What Happens When Something Gets Confiscated

Worth knowing: confiscated liquids do not go anywhere useful. They go in a bin, then trash. There’s no “mail it to yourself” program at most airports, though a few international hubs (notably Changi in Singapore) do allow you to check a bag at the last minute if you discover the issue before the screening lane. In the US, TSA does allow you to go back to the airline counter and check a bag if you catch it in time — but this eats time and money (checked bag fees apply), so it’s a last resort, not a plan.

If you feel an item was wrongly confiscated, you can file a complaint with TSA at TSA.gov, but realistically, this is for systemic feedback rather than item recovery. The item is gone.
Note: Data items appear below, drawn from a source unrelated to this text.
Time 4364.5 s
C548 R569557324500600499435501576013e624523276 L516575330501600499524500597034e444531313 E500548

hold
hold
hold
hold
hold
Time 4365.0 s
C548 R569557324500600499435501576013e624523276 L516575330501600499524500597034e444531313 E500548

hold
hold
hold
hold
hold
Evolving Tech: Will CT Scanners Eventually Kill the 100ml Rule?

This is the genuinely interesting question for 2025 and beyond. CT (Computed Tomography) scanners can analyze the density and molecular composition of liquids, theoretically making the volume-based rule obsolete — the scanner just flags dangerous substances regardless of quantity. The technology works. The challenge is cost, throughput speed, and global standardization across thousands of airports with wildly different budgets.

The TSA has been deploying CT scanners incrementally since 2019, and as of 2025, they’re present at most major US airports — but the 100ml rule remains in force regardless, because TSA policy hasn’t caught up with the hardware rollout. The EU’s CT pilot programs hit the same policy-lag problem. Realistically, expect the 100ml rule to remain the global standard through at least 2027, with possible regional exceptions emerging on a case-by-case basis.
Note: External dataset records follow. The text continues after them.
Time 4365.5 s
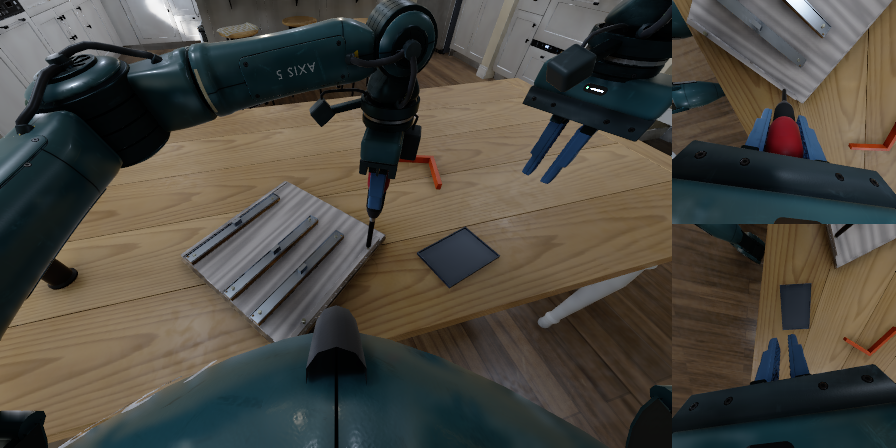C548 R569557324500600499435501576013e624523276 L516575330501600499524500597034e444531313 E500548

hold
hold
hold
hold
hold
So for now, the answer is: pack like the rule exists everywhere, verify any exceptions for your specific route, and don’t rely on what you read in 2023.

💬 Quick thought before your next pack: The 100ml rule feels arbitrary until you realize it’s one of those friction points where 10 minutes of prep genuinely eliminates a stressful moment. Swap one or two items to solid format, get a proper labeled travel bottle set, and keep that quart bag in a dedicated pocket. Do it once, and it becomes automatic. Your future self at 5:30am security will thank you.